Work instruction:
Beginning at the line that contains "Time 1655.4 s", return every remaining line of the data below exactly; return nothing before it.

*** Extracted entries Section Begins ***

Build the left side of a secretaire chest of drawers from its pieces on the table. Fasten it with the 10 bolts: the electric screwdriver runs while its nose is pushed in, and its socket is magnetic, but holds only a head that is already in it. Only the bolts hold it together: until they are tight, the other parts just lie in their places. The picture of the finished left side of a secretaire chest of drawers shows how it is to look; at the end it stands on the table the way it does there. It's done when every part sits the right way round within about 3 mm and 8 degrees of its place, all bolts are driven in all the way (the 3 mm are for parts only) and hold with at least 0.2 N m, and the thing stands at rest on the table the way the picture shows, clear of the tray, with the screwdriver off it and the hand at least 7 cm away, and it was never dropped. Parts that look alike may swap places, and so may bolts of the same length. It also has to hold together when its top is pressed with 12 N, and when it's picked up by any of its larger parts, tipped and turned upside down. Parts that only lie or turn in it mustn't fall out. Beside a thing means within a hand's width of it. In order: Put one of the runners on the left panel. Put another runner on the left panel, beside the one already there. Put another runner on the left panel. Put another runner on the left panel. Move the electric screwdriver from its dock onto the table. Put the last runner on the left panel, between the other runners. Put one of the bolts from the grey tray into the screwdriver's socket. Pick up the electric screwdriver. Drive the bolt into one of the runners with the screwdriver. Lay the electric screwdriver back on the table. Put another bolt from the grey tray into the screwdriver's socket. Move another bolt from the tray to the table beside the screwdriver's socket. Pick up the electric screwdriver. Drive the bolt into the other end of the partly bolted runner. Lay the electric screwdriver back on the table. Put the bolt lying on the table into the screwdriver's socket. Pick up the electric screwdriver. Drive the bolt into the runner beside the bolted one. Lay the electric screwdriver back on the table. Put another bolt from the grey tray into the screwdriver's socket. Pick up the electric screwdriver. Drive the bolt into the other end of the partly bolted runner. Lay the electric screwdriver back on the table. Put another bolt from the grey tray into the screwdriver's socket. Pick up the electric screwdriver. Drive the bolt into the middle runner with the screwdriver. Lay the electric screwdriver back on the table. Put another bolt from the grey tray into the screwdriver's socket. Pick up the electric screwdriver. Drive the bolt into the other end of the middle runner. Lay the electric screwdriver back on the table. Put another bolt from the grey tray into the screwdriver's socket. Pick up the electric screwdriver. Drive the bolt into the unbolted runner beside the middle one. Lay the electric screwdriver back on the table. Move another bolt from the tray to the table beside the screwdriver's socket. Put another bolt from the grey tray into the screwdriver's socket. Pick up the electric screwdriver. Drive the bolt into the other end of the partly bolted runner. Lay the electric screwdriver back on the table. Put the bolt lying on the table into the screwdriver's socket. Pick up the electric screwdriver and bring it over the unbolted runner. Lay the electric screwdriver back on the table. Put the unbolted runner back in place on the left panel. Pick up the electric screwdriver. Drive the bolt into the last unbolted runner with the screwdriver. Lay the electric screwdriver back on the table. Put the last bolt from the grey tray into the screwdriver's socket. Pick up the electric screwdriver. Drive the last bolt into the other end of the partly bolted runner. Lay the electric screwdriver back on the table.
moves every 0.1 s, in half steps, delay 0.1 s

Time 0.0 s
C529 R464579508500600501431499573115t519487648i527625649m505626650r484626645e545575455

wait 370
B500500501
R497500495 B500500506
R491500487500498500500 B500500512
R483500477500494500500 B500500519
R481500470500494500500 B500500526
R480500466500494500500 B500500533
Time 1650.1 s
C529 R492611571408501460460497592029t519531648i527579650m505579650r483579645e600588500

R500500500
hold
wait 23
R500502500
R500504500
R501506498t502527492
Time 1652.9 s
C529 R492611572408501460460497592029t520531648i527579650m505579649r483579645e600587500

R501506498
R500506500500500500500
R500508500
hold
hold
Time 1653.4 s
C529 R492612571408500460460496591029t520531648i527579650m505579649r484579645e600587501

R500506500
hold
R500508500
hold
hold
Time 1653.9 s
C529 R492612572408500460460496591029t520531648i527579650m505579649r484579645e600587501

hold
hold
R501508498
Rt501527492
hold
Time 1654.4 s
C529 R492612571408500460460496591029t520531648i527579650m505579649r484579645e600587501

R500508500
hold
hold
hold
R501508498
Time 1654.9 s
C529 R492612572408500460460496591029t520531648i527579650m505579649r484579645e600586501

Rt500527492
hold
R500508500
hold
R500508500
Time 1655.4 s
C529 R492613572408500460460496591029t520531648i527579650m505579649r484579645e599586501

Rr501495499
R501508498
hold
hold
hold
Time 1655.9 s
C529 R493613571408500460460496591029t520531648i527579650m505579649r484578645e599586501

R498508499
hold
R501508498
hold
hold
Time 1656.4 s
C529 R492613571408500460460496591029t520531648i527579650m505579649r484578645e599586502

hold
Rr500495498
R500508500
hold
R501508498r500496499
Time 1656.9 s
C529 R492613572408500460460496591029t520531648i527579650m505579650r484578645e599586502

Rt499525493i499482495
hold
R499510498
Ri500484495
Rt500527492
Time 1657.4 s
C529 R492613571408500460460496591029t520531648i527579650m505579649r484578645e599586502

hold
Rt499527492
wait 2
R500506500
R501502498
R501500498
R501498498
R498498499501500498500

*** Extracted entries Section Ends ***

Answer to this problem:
Time 1655.4 s
C529 R492613572408500460460496591029t520531648i527579650m505579649r484579645e599586501

Rr501495499
R501508498
hold
hold
hold
Time 1655.9 s
C529 R493613571408500460460496591029t520531648i527579650m505579649r484578645e599586501

R498508499
hold
R501508498
hold
hold
Time 1656.4 s
C529 R492613571408500460460496591029t520531648i527579650m505579649r484578645e599586502

hold
Rr500495498
R500508500
hold
R501508498r500496499
Time 1656.9 s
C529 R492613572408500460460496591029t520531648i527579650m505579650r484578645e599586502

Rt499525493i499482495
hold
R499510498
Ri500484495
Rt500527492
Time 1657.4 s
C529 R492613571408500460460496591029t520531648i527579650m505579649r484578645e599586502

hold
Rt499527492
wait 2
R500506500
R501502498
R501500498
R501498498
R498498499501500498500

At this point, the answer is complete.